9 thoughts on “Obamomentum, West Virginia Edition”

  1. I think Operation Chaos is a wonderful thing. It also show the depths the libs will slip to when they they point at the W. Va result and scream “racist”.

  2. Ah yes, Republicans get the white vote 60/40; Dems get the black vote 90/10. Conclusion: Republicans are racists.

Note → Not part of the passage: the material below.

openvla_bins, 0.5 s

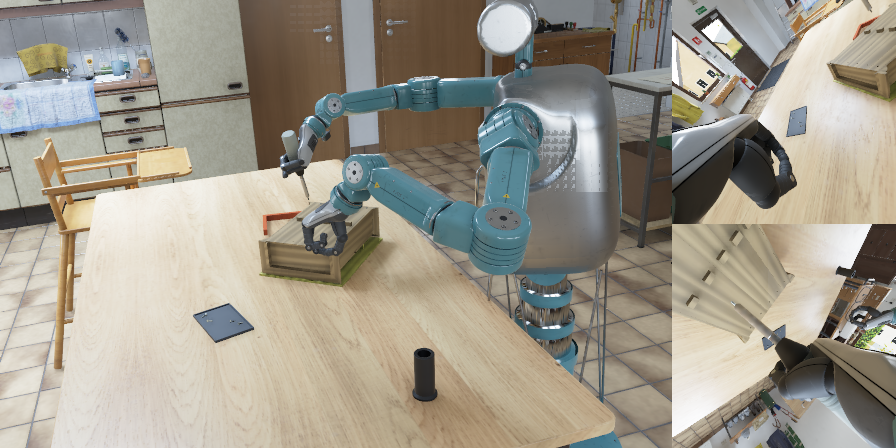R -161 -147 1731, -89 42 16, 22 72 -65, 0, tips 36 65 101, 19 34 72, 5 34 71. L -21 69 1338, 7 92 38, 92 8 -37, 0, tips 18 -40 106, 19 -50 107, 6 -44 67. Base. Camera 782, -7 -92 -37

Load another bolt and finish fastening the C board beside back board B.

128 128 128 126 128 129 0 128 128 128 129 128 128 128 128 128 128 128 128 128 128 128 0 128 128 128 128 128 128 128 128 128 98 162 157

  3. If Obama is fatally damaged and McCain has had esentially no opposition for three months, how is it that in the poll of polls, Obama leads by about 5 points?
    All the special elections the GOP has been losing in districts in which Democrats haven’t won for decades, plus the rebranding of McCain as the cranky conservative that he is, don’t seem to be signs for optimism.

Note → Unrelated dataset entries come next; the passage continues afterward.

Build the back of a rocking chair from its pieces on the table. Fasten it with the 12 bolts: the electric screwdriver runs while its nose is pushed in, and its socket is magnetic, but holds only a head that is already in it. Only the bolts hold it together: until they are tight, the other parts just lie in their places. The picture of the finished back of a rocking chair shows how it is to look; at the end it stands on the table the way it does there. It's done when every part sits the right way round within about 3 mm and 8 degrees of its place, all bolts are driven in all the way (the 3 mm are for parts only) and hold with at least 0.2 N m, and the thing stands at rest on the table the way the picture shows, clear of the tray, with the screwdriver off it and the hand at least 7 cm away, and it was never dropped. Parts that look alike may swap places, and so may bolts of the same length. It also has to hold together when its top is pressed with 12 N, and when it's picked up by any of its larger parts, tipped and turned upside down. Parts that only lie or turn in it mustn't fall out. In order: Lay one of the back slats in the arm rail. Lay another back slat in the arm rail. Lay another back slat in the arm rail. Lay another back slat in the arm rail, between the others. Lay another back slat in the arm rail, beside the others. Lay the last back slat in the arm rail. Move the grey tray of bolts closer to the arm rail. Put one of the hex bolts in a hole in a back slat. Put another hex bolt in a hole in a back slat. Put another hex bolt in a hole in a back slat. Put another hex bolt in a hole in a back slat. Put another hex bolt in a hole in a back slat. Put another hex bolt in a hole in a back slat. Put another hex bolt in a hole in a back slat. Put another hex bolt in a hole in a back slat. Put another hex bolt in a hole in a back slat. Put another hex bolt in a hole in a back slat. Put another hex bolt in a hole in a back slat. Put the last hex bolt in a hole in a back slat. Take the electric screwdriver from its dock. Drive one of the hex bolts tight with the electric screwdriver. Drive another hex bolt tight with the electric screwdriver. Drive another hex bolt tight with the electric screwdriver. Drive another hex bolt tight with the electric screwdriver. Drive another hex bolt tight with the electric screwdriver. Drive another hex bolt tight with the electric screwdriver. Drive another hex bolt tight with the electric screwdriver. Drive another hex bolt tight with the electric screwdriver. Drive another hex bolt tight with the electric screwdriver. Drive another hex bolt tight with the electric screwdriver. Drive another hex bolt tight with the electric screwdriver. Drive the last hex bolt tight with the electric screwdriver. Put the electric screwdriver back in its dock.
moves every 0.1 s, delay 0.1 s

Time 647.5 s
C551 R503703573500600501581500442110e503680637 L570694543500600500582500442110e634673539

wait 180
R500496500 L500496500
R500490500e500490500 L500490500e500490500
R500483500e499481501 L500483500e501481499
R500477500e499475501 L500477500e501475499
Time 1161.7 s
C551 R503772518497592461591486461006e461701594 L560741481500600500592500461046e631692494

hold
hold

  4. Crank – you sound like Terry McAuliffe. Next you’ll be calling for the Michigan and Florida delegates to be seated. Is the GOP that terrified of a McCain/Obama matchup?

  5. Your admit “we can speculate” that Clinton’s post-Feb. lead is due “to the nature of the later primary states” but then conclude: “if Obama was a fatally damaged general election candidate by this point, this is pretty much how you would expect him to be doing in the late primaries.” If the post-Feb. primary calendar is skewed in Clinton’s favor (and it clearly, objectively is, just as the calendar in Feb. was favorable for Obama) then that provides a big explanation for why she’s gotten more votes from it.
    And we’re just talking about a 3% lead for Clinton here. Even if the calendar during this stretch was equal ground for both, losing by 3% only equates to being “a fatally damaged general election candidate” in Clintonian. And making this argument is actually an insult to Clinton’s candidacy. “He’s lost to Clinton by 3% over 1/4 of the primary calendar?!??! He’s DOOMED against McCain!!!!!!!!
    Losing by 3% to a Clinton over a 1/4 period of the calendar that is decidedly unfavorable actually isn’t struggling at all. The amazing breakdowns and analyses of Obama’s and Clinton’s constituencies by Poblano over at fivethirtyeight.com clearly demonstrate this. That is how Poblano nailed PA, IN, NC and WV. Obama has held on to his constituencies (which constitute a 5% or so advantage over Clinton) throughout this period. What’s been rough for him is simply the terrain. PA, OH, WV, RI, TX, IN – these are states that Clinton was always supposed to win. If she was even as strong as Obama, she’d have won them by more.
    Lastly, when Huckabee beat McCain by 36% in Kansas, McCain was already the presumptive nominee. That is why Romney had dropped out. All Clinton did in winning WV by 41% was duplicate previous victories in hundreds of counties very similar to WV.